Patients diagnosed with heart failure who have been hospitalized at least twice in the past year should consider asking their doctors for a referral to UT Southwestern’s advanced heart failure specialists for an evaluation.

Diagnosing Congestive Heart Failure

UT Southwestern cardiologists can often make a preliminary diagnosis of heart failure by taking a detailed medical history and conducting a careful physical examination. Blood and urine tests can reveal problems with the liver and kidneys, measure lipids and thyroid function, and detect signs of diabetes.

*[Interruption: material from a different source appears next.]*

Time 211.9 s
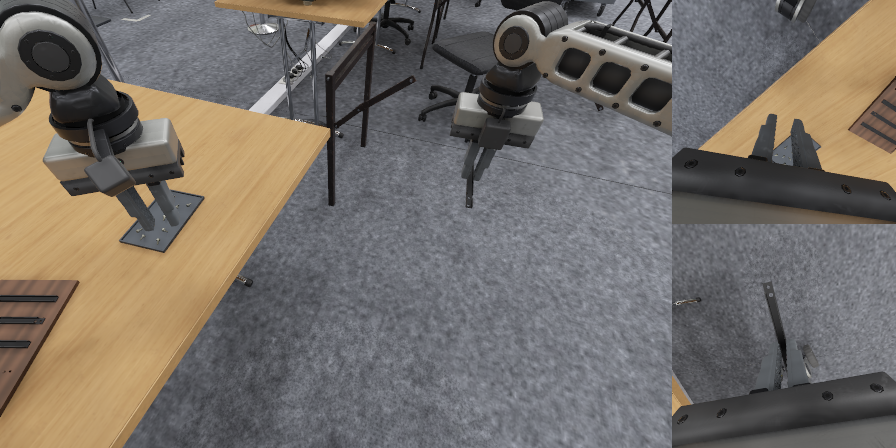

Additional tests – most noninvasive – used to diagnose congestive heart failure might include:

  • Electrocardiogram (ECG or EKG): To look for underlying heart problems such as heart enlargement, abnormal cardiac rhythms, and coronary artery disease
  • Echocardiography (echo or cardiac ultrasound): To evaluate heart valve function, pumping capacity, and structural changes
  • Cardiac MRI: To evaluate the heart’s structure and function and look for scarring
  • CT imaging: To see detailed, cross-sectional views of the heart and cardiac arteries
  • Chest X-ray: To evaluate the structure of the heart and lungs
  • Cardiopulmonary stress test: To measure the heart’s aerobic capacity (level of fitness)
  • Cardiac catheterization/angiography: To look for blockages in the coronary arteries

Congestive Heart Failure Treatment

The treatment of heart failure can be viewed as a continuum. In general, early treatment focuses on lifestyle changes and optimization of basic medical therapies. The next steps in treatment might include more aggressive medical therapies or the installation of a device such as a pacemaker or implantable cardioverter-defibrillator (ICD).

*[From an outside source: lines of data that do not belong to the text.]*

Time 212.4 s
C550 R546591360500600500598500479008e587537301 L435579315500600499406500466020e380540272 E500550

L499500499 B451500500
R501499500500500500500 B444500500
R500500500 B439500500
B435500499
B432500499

For the small percentage of patients for whom heart failure continues to progress despite less aggressive treatments, our team of experts offers the most advanced surgical solutions, such as left ventricular assist devices and heart transplantation.

UT Southwestern offers heart failure treatments that include:

Lifestyle Changes

  • Quit smoking
  • Avoid alcohol, caffeine, and stress
  • Reduce fluid intake
  • Reduce the amount of salt in the diet

Medications

  • Angiotensin-converting enzyme (ACE) inhibitors
  • Angiotensin-receptor blockers (ARBs)
  • Angiotensin-receptor antagonists combined with a neprilysin inhibitor (ARNi)
  • Mineralocorticoid receptor blockers (aldosterone blockers)
  • Beta blockers to lower blood pressure
  • Digitalis drugs to regulate and strengthen the heartbeat
  • Anti-arrhythmic drugs to regulate the heart rate
  • Vasodilators to open arteries and improve blood flow
  • Digoxin to stimulate the heart
  • Diuretics to reduce water retention

Surgery

For eligible patients whose heart failure continues to progress despite these treatments, UT Southwestern offers the most advanced solutions available, such as:

  • Left ventricular assist device (LVAD): A battery-operated, implanted device that helps the left ventricle pump blood through the body
  • Other types of mechanical circulatory assistance devices: Implanted devices that help the heart function
  • Heart transplantation: Replacing the diseased heart with a healthy donor heart

Support Services

UT Southwestern offers a wide range of resources to help patients with heart failure adopt helpful lifestyle modifications and comply with medical regimens. Our Heart and Lung Transplant Clinic cares for patients with advanced heart failure, ventricular assist devices, and pulmonary hypertension in a hospital-based outpatient setting.

Services include patient education, stress management, closely supervised cardiac rehabilitation, support resources, and long-term follow-up. All are designed to help patients stay out of the hospital, improve their well-being, and extend their lives.

Clinical Trials

As one of the nation’s top academic medical centers, UT Southwestern offers a number of clinical trials aimed at improving the outcomes of patients with cardiovascular disease.

Clinical trials often give patients access to leading-edge treatments that are not yet widely available. Eligible patients who choose to participate in one of UT Southwestern’s clinical trials might receive treatments years before they are available to the public.